Multigenerational holidays now a travel trend
Jakarta — Pauline Suharno, chair of the Indonesian Travel Agents Association (Astindo), says that Indonesians have lately preferred holidays in small groups, such as multigenerational families or multi-generation trips. He notes that the trend is for people to holiday in smaller groups with close friends or with their families. Meanwhile, large coach trips are now more often used for study tours or by companies organising trips for employees and distributors.
‘People now prefer to travel in small groups, not in large numbers as in the days when tours involved bus convoys. And there are many multigeneration travellers, so parents, grandparents, children, grandchildren, because they value time together,’ he said after the ANTX 2026 event in Jakarta, on Monday (18 May 2026).

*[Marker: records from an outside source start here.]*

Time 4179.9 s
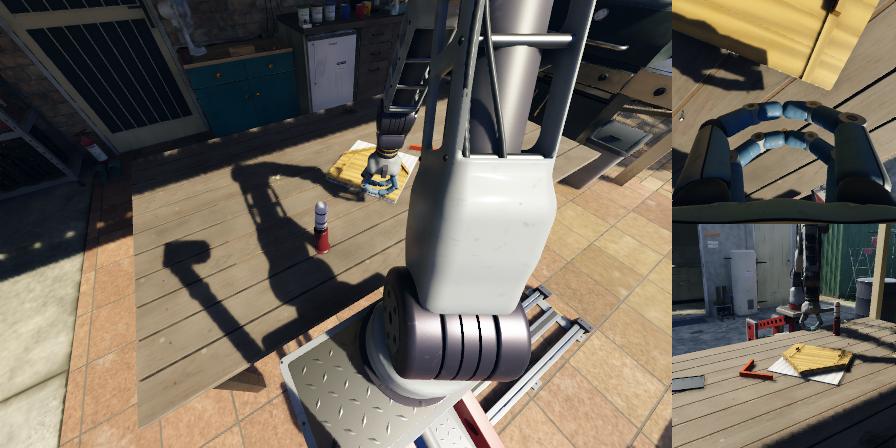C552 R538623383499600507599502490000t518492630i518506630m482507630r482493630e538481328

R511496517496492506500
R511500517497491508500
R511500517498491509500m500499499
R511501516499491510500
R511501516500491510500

Pauline says the multigenerational travel trend has been evident since Covid-19. The trips are usually funded by financially established parents supporting the trip. This is very common now, he added, not only in Indonesia but worldwide. The trend thus tends to be more relaxed, as people adjust to the rhythms of each generation.

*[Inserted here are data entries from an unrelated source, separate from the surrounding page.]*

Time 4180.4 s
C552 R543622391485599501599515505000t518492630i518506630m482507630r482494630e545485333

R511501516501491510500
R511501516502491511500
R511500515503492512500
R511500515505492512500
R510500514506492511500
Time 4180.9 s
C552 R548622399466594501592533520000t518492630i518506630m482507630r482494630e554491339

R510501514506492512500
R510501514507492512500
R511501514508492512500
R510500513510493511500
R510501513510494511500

‘The older generation cannot walk late into the night; the children may wake up later, comfortably. For them, holidays are no longer like before when you woke at 6, 7 for breakfast, left the hotel at 8, and rushed back after dinner. Not like that anymore, but more about experiencing their own experiences,’ he said.
Pauline also notes that travellers now tend to choose destinations with cheap, comfortable access to transport easily reached via public transport. Developments in technology and the ease of comfortable, seamless transport make travellers more autonomous when travelling, so the use of travel agents’ services at several destinations is beginning to decline.
He gave the example of holidays to nearby countries such as Singapore or Malaysia, where Indonesians may already be assisted by public transport, online transport apps, and digital navigation like Google Maps. Nevertheless, Pauline believes travel agents still have opportunities to sell packaged trips to destinations with language and payment-system differences.
‘So we sell travel packages where there are language difficulties; travel agent services are still required to run a packaged trip. For example to China, language issues and not knowing how to pay. That market is a big one for Indonesian travel agents,’ he said.